Our final two vignettes occur inside a prison. Lakeisha (Jackson again) delivers a heart-wrenching monologue about the love she’s finally ready to give her daughter, now that she has a second chance. And then comes Blue (Whitney LaTrice Coulter), who looks in her bag and finds it feeling “light”: “I had my stuff. I was good. I had a boy. I had a baby. I had my smile.” Coulter’s performance is a masterclass—raw, vulnerable, and painfully human. She passionately demands the warden to get her stuff back. We watch a woman stripped of her dignity by the very system that claimed to “rehabilitate” her. This scene moved the audience to tears.
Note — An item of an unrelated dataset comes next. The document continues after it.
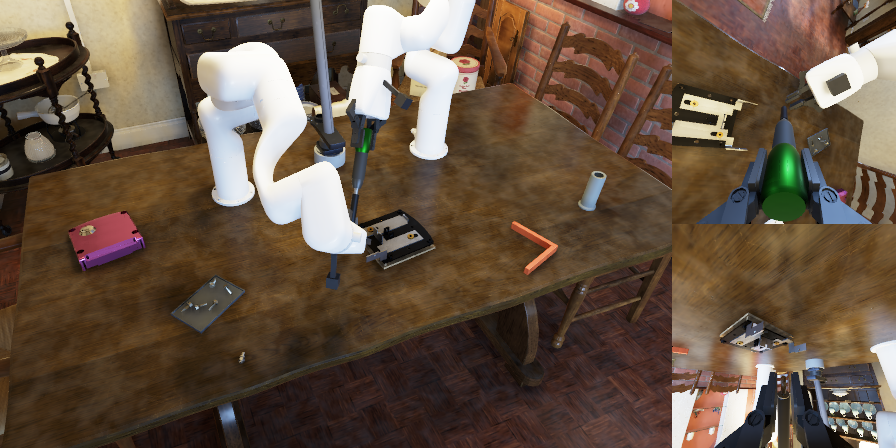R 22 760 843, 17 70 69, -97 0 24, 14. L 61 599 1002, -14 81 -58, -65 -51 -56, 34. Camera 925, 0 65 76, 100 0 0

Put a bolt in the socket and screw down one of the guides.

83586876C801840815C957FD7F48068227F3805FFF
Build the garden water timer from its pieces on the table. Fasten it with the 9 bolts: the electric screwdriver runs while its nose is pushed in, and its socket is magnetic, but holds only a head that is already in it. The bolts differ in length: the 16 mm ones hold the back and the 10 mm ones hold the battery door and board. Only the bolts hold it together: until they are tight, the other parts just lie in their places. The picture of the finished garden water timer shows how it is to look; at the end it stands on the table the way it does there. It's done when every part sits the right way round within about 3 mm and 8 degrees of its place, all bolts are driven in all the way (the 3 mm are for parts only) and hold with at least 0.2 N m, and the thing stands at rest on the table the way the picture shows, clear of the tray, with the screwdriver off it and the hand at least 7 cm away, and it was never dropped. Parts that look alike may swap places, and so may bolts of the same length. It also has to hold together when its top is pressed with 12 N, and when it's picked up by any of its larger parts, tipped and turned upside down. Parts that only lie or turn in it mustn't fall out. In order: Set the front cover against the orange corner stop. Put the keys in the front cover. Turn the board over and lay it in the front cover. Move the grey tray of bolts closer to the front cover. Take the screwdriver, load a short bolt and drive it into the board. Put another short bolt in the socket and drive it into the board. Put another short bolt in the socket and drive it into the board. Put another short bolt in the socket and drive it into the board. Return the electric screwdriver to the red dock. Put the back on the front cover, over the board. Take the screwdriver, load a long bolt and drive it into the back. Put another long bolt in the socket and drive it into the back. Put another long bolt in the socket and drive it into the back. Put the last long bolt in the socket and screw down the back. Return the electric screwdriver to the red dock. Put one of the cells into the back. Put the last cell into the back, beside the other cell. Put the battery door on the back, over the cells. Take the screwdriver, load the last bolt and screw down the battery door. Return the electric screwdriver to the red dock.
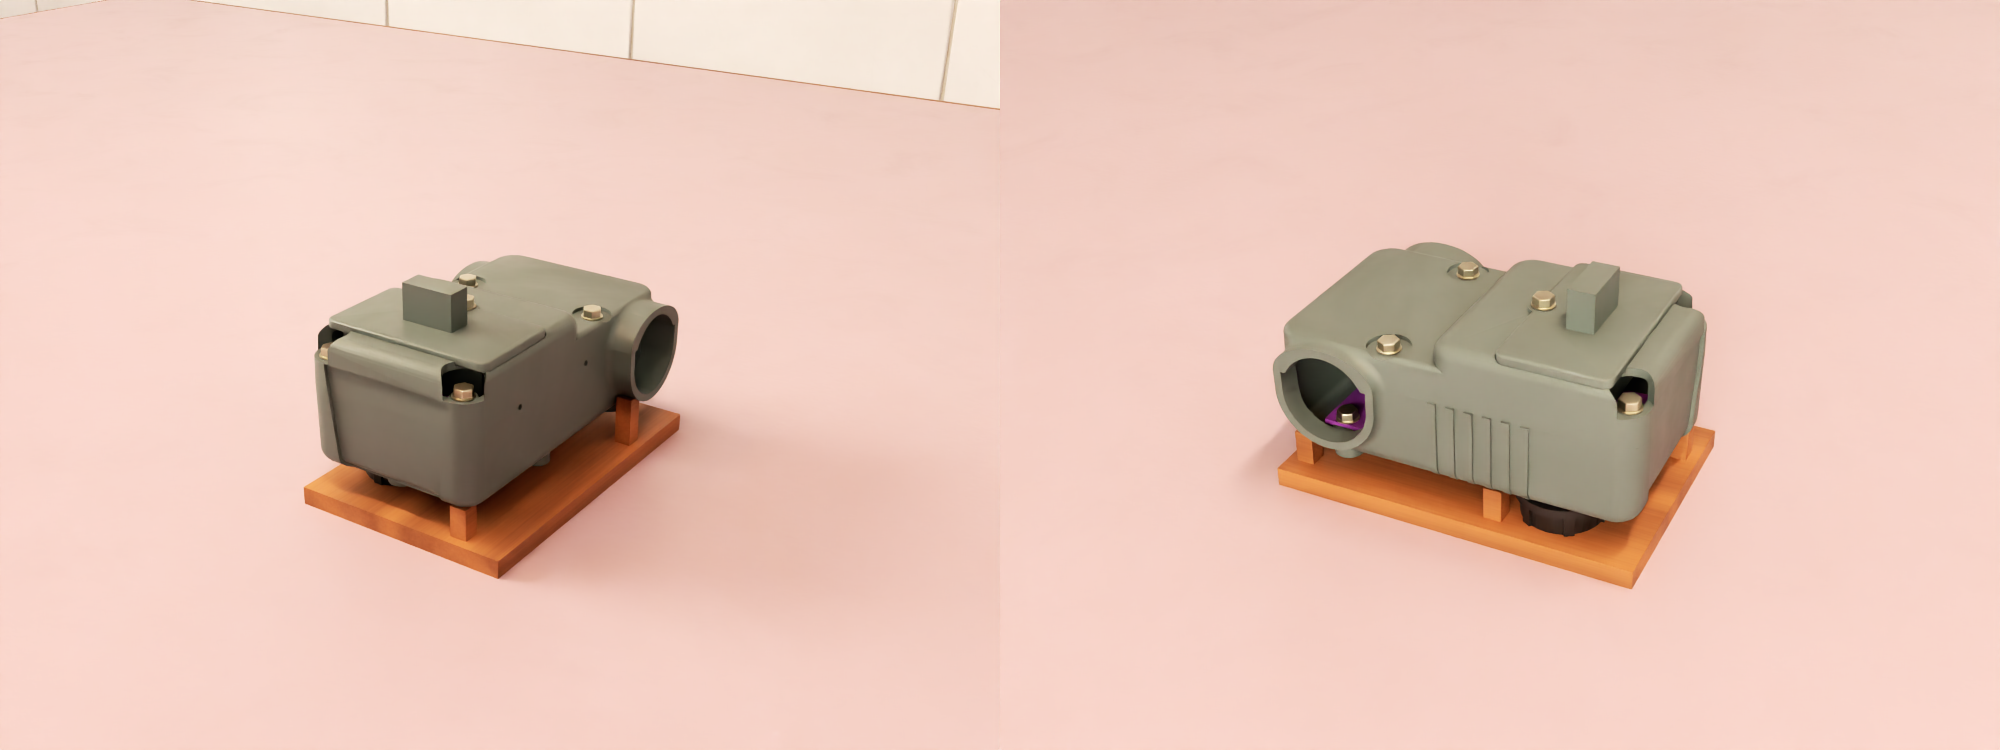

The set, designed by Scott Tatum, features a rotating platform and a symbolic archway. Children’s figures are frozen in the background, ghostly and silent—suggesting the generations suspended in limbo between memory and movement. Jasmine Woods’ costumes range from grounded realism to campy parody, and in the final scenes, her choice of pristine white on the prison characters signals new beginnings, peace, or maybe even the afterlife. Lighting designer Nicole Iannaccone crafts distinct emotional worlds: cool blue for grief, warm hues for family dinners, bold whites for clarity and transformation.
And then there’s Peaches. After scanning millions of tickets, after guiding others through the gate, she is finally ready to board. But her bag—Miss Bag—won’t budge. “The carrier of our entire story as a people,” Peaches says. And it won’t move. It’s too heavy. Must the plane take off without her?
The scene is devastating. Singleton lives in this moment. The image is a thesis: progress is real, but not all of us get on board. Peaches, who is Black and queer, is still the one left behind. She’s carried everyone else’s baggage—now her own history is too much. The message is clear: intersectionality matters. Marginalized folks within marginalized communities are too often the last called and first left.
Jordan E. Cooper’s language throughout is lyrical, laced with Black vernacular, spoken word, and the rhythm of the streets and the sanctuary. Ain’t No Mo’ is a play that sings, shouts, and sobs all at once. It’s a satire, a ritual, a warning, and a dream deferred. And in Soul Rep’s hands, it’s staged with the care, brilliance, and audacity it deserves.
Run, don’t walk, to see this show.
And bring a bag big enough to carry what it leaves you with.